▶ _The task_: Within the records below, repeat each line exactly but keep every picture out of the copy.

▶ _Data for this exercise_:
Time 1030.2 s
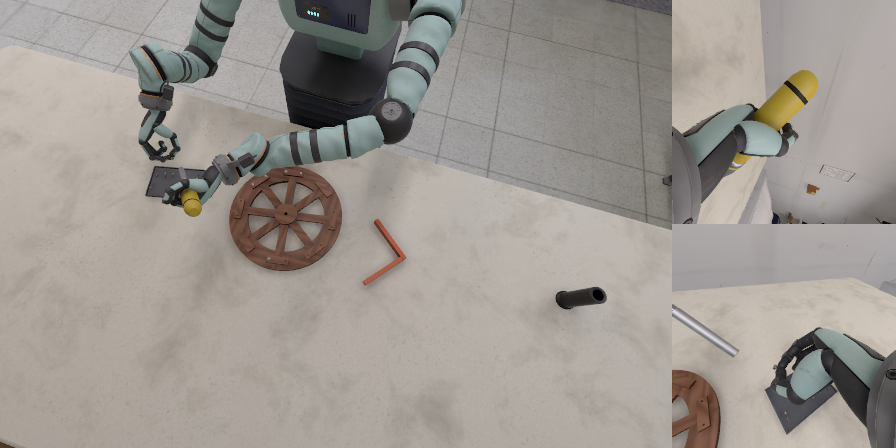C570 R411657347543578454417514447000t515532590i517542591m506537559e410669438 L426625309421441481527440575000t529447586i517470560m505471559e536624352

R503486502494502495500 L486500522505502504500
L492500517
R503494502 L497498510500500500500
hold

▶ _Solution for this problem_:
Time 1030.2 s
C570 R411657347543578454417514447000t515532590i517542591m506537559e410669438 L426625309421441481527440575000t529447586i517470560m505471559e536624352

R503486502494502495500 L486500522505502504500
L492500517
R503494502 L497498510500500500500
hold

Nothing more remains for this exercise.